Image of the Rochester House

In 1810, Col. Nathaniel Rochester left his comfortable circumstances in Hagerstown, Md., to move north to the 155 acres in Dansville, N.Y., which he had bought on his first trip to the Genesee Country in September 1800. The perilous 275-mile journey north through almost impassable mountains took three weeks. On horseback the Colonel led a procession of carriages bearing the women of the household and the younger children, three great Conestoga wagons with household goods and his 10 slaves, and some of his neighbors who came along to help. The Colonel moved north, he said, "to escape the influence of slavery, to set his slaves free, and to rear his family in a free state."

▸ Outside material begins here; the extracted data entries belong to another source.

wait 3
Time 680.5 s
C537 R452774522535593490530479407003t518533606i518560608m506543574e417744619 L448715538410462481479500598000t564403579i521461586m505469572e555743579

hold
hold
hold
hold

In Dansville, Col. Rochester purchased from David Scholl a plank house, believed to have been built around 1795. Now at Genesee Country Village, evidence revealed during its 1989 restoration suggests it may have had a dependent structure — in which case, the Colonel's large family and the contents of the Conestoga wagons would have been less crowded.

Once settled in Dansville, where he had purchased most of the water rights on Canaseraga Creek, Col. Rochester erected a large paper mill and a gristmill. In the meantime, he began to survey the 100-acre tract at the falls of the Genesee River that he and his colleagues had purchased in 1803, and which contained the ruins of Ebenezer Allan's primitive mills.

After five years in Dansville, Col. Rochester moved to a large farm in East Bloomfield, N.Y., and continued his work laying out what would become the Village of Rochester. In 1818, he and his family of 12 children finally moved near the falls into a house with a large garden and grounds sloping down to the river. In 1824, he erected a brick house on higher ground where he resided for the rest of his life.